El acuerdo de los ministros de Finanzas del G-7 por un impuesto de sociedades mínimo global del 15% es mucho más que una foto y buenas palabras. Aunque en las grandes carreras de fondo –y la búsqueda de una armonización fiscal mundial lo es– se corre el riesgo de perderse entre hitos y días históricos, sin alcanzar nunca el objetivo, la reunión de este sábado en Londres entre los siete países más industrializados del mundo (Canadá, Estados Unidos, Japón, Francia, Alemania, Italia y Reino Unido) no es solo un paso más, sino el paso que se necesitaba para seguir adelante. Aún queda mucho recorrido, pero uno de los escollos que dificultaban la negociación, ponerle una cifra a la tasa, ha sido por fin resuelto. Las siete grandes economías del mundo la han fijado en el 15%, lejos del maximalista 21% que pretendía Estados Unidos, pero más factible para que se sumen otros países al acuerdo. Porque se trata de eso: de que la mayoría de estados impongan la misma tributación a las multinacionales, para que estas no escapen a sus obligaciones fiscales. El acuerdo del G-7, que previsiblemente será ratificado en la cumbre del próximo fin de semana, puede ejercer un importante efecto de arrastre para cuando esta cuestión se debata, más adelante, en las negociaciones formales del G-20 y la OCDE.

Los paraísos fiscales y la ingeniería de las grandes multinacionales para eludir impuestos son uno de los agujeros fiscales por el que se escurren los recursos de los estados. Los gigantes tecnológicos se benefician de esta situación, alimentada por la propia competencia fiscal a la baja de algunos países. Pero hay otras grandes corporaciones que se las ingenian para tributar en países diferentes en los que prestan sus servicios. En los últimos años, ha habido numerosos intentos de combatirlo, con escaso éxito. Hasta que la confluencia de varios factores parece hacerlo posible. Por un lado, la necesidad de los estados de incrementar los ingresos públicos en un momento en que el gasto social se ha disparado por la pandemia. Por otro, el giro de la Administración de Estados Unidos desde la llegada de Joe Biden a la presidencia, con una política económica casi antagónica a la de su predecesor, Donald Trump. Y por último, un contexto más favorable a la regulación de unos mercados que, en un mundo global, no pueden seguir sujetos a las mismas normas nacionales de antes.

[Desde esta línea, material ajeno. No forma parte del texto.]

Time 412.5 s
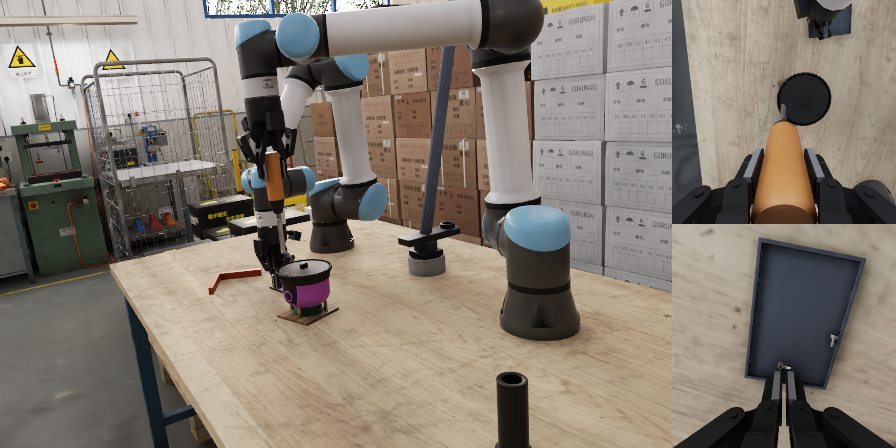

El camino será complicado, porque lógicamente se encontrarán las resistencias de los países que más pueden salir perjudicados. Sin ir más lejos, dentro de la Unión Europea, es más que previsible la oposición de Irlanda y Luxemburgo. Cambiar las reglas del juego no es fácil, pero esta vez los grandes se han puesto de acuerdo. Obligar a las empresas a pagar sus impuestos donde generan su negocio es un principio de justicia fiscal, de solidaridad y de equidad entre países. El impuesto mínimo global para multinacionales sería una buena herramienta para salir de la crisis pospandémica, porque aportaría mayores ingresos a los estados, y aseguraría servicios públicos de calidad para prevenir futuros desastres. Y también sería una buena base para regenerar el capitalismo, alejarlo de su modelo más radical para hacerlo más inclusivo. Aunque esto último no se consigue solo con una tasa, sino que exige una mirada más ambiciosa, que se plantee más reformas (desde el ámbito bancario hasta el medio ambiente) por una auténtica gobernanza global.